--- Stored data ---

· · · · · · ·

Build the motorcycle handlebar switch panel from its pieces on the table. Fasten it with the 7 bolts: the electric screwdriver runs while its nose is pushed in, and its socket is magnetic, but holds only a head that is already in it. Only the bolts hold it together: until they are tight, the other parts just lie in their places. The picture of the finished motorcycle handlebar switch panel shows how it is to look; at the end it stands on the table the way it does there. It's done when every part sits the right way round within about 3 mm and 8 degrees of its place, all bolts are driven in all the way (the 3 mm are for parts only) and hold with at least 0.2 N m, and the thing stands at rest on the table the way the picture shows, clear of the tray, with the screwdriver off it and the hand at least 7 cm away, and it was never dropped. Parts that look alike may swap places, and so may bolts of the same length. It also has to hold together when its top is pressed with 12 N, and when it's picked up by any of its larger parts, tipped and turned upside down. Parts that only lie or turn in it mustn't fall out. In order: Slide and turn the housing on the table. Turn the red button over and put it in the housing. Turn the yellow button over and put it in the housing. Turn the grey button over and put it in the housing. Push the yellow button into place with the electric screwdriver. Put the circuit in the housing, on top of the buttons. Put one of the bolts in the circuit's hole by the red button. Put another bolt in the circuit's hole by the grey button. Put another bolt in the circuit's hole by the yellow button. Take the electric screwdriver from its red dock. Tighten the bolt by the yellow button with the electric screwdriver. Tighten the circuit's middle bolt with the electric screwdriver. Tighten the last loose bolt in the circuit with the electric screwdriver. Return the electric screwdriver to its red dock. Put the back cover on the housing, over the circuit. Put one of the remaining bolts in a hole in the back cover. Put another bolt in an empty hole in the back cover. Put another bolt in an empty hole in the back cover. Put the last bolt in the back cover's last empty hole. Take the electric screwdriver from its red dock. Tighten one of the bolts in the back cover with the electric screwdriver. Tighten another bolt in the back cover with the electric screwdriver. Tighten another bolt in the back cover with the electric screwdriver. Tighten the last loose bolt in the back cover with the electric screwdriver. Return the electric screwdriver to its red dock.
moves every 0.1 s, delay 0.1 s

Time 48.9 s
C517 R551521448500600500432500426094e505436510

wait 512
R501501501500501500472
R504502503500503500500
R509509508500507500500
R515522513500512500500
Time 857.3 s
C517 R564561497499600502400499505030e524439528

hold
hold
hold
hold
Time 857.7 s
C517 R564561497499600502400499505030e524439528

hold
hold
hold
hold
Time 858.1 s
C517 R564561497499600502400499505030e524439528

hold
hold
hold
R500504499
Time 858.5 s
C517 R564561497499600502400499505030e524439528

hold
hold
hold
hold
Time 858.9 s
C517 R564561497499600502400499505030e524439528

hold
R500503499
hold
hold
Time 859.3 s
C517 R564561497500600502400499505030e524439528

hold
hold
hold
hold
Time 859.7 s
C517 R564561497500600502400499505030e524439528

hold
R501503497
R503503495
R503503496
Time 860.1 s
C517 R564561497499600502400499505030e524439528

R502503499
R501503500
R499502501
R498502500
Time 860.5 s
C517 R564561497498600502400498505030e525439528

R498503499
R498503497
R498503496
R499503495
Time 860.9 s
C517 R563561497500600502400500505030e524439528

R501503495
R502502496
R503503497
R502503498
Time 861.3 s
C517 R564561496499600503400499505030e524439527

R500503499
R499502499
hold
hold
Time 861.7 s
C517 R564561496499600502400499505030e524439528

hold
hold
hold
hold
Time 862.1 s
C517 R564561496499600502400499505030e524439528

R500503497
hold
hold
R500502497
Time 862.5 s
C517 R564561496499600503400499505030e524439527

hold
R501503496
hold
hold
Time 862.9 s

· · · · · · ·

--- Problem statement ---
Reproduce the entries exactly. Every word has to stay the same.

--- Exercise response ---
Build the motorcycle handlebar switch panel from its pieces on the table. Fasten it with the 7 bolts: the electric screwdriver runs while its nose is pushed in, and its socket is magnetic, but holds only a head that is already in it. Only the bolts hold it together: until they are tight, the other parts just lie in their places. The picture of the finished motorcycle handlebar switch panel shows how it is to look; at the end it stands on the table the way it does there. It's done when every part sits the right way round within about 3 mm and 8 degrees of its place, all bolts are driven in all the way (the 3 mm are for parts only) and hold with at least 0.2 N m, and the thing stands at rest on the table the way the picture shows, clear of the tray, with the screwdriver off it and the hand at least 7 cm away, and it was never dropped. Parts that look alike may swap places, and so may bolts of the same length. It also has to hold together when its top is pressed with 12 N, and when it's picked up by any of its larger parts, tipped and turned upside down. Parts that only lie or turn in it mustn't fall out. In order: Slide and turn the housing on the table. Turn the red button over and put it in the housing. Turn the yellow button over and put it in the housing. Turn the grey button over and put it in the housing. Push the yellow button into place with the electric screwdriver. Put the circuit in the housing, on top of the buttons. Put one of the bolts in the circuit's hole by the red button. Put another bolt in the circuit's hole by the grey button. Put another bolt in the circuit's hole by the yellow button. Take the electric screwdriver from its red dock. Tighten the bolt by the yellow button with the electric screwdriver. Tighten the circuit's middle bolt with the electric screwdriver. Tighten the last loose bolt in the circuit with the electric screwdriver. Return the electric screwdriver to its red dock. Put the back cover on the housing, over the circuit. Put one of the remaining bolts in a hole in the back cover. Put another bolt in an empty hole in the back cover. Put another bolt in an empty hole in the back cover. Put the last bolt in the back cover's last empty hole. Take the electric screwdriver from its red dock. Tighten one of the bolts in the back cover with the electric screwdriver. Tighten another bolt in the back cover with the electric screwdriver. Tighten another bolt in the back cover with the electric screwdriver. Tighten the last loose bolt in the back cover with the electric screwdriver. Return the electric screwdriver to its red dock.
moves every 0.1 s, delay 0.1 s

Time 48.9 s
C517 R551521448500600500432500426094e505436510

wait 512
R501501501500501500472
R504502503500503500500
R509509508500507500500
R515522513500512500500
Time 857.3 s
C517 R564561497499600502400499505030e524439528

hold
hold
hold
hold
Time 857.7 s
C517 R564561497499600502400499505030e524439528

hold
hold
hold
hold
Time 858.1 s
C517 R564561497499600502400499505030e524439528

hold
hold
hold
R500504499
Time 858.5 s
C517 R564561497499600502400499505030e524439528

hold
hold
hold
hold
Time 858.9 s
C517 R564561497499600502400499505030e524439528

hold
R500503499
hold
hold
Time 859.3 s
C517 R564561497500600502400499505030e524439528

hold
hold
hold
hold
Time 859.7 s
C517 R564561497500600502400499505030e524439528

hold
R501503497
R503503495
R503503496
Time 860.1 s
C517 R564561497499600502400499505030e524439528

R502503499
R501503500
R499502501
R498502500
Time 860.5 s
C517 R564561497498600502400498505030e525439528

R498503499
R498503497
R498503496
R499503495
Time 860.9 s
C517 R563561497500600502400500505030e524439528

R501503495
R502502496
R503503497
R502503498
Time 861.3 s
C517 R564561496499600503400499505030e524439527

R500503499
R499502499
hold
hold
Time 861.7 s
C517 R564561496499600502400499505030e524439528

hold
hold
hold
hold
Time 862.1 s
C517 R564561496499600502400499505030e524439528

R500503497
hold
hold
R500502497
Time 862.5 s
C517 R564561496499600503400499505030e524439527

hold
R501503496
hold
hold
Time 862.9 s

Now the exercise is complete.